DCT/DFT (or other frequency domain basis change based methods) based methods are very commonly used in image and video compression. Practically all standards like JPEG, H264, H265 etc use some form of frequency domain transform. However fractal based image compression uses a completely different type of mathematical mechanism to achieve compression.
Fractal based image compression is based of self similarity in the image. Here is a great tutorial on how it works. The blog has a nice explanation and also links to Python code implementing fractal image compression.
The idea sounded very new and interesting to me, so I decided to try it out and implement in C++ here. The original Python code that it is based of is here.

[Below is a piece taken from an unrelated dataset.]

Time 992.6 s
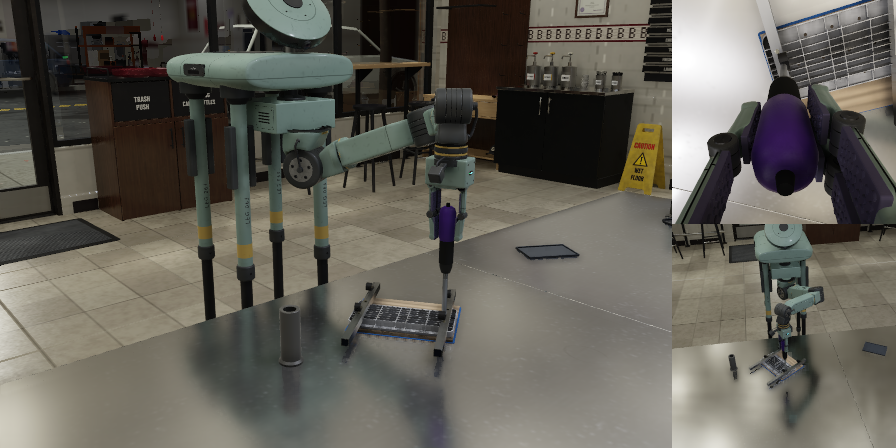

The reference Python implementation (based off the blog mentioned above) is able to encode a 64x64 image in 7.6 seconds and a 256x256 image in 1817.55 seconds. In my C++ implementations, the times are 0.89 seconds and 193.53 seconds. That is a significant speedup.
The encoding of each block is independent of other blocks, and that calls for a multithreaded approach. By firing the encoding of different blocks on different worker threads, we can get a 64x64 image encoded in 0.31 seconds, and a 256x256 image in 60.12 seconds.

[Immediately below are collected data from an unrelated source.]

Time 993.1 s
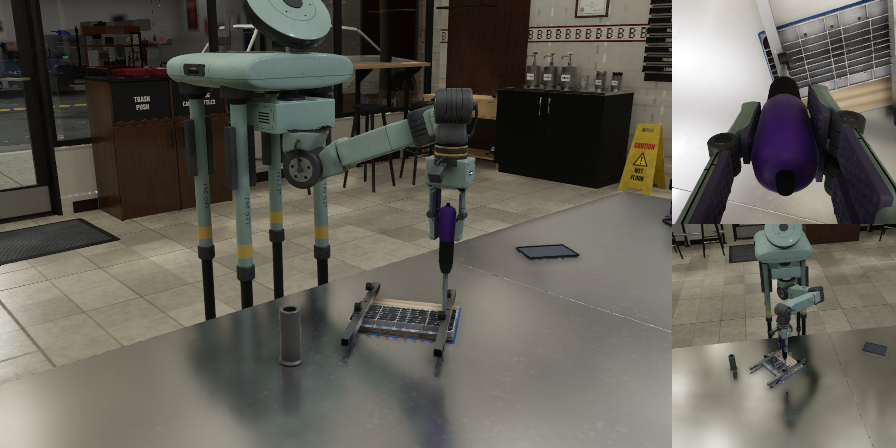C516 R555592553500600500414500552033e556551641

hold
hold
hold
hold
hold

Note in the graphs below increasing the number of threads does not scale linearly, and after a certain number of threads (say around 8), the computation time does not decrease.

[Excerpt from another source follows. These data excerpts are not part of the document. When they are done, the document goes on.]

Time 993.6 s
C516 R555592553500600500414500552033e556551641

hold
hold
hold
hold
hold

Table on the left shows the Python, naive and multithreaded C++ encoding times (and the relative speedups)
Number of threads vs encode time (seconds) for 64x64 image
Number of threads vs encode time (seconds) for 256x256 image
For decoding one can start with any random image, and then apply the transformations calculated in the encoding phase iteratively. With each subsequent iteration the image converges to its fixed point, which should be close to the original image we are trying to compress.
Clearly, with increasing decode iterations we expect to see the PSNR increase, but we pay the price in increased computation time. The graphs below show that trend.
Also shown are the decode iterations, which show the image slowly converging to its fixed point. We can observe from the PSNR graph and the reconstructed image that we get diminishing returns on running more decode iterations. 8 iterations seem enough for a good reconstruction
PSNR vs decode iterations for 64x64 image
Time (seconds) vs decode iterations for 64x64 image
1
2
3
4
5
6
Original
Reconstructed (after 16 iterations)
The images above show the first 6 iterations of the decoding phase. The images on the left show the original and the final decoded image (after 16 iterations)
The above experiments were done for grayscale images only. Adding support for colour images could be the next step. Also while the encoder was sped up, the decoder was not optimized and there might be some scope for speedup there. Finally one could do a comparision with DCT based techniques (on the metrics of time and PSNR)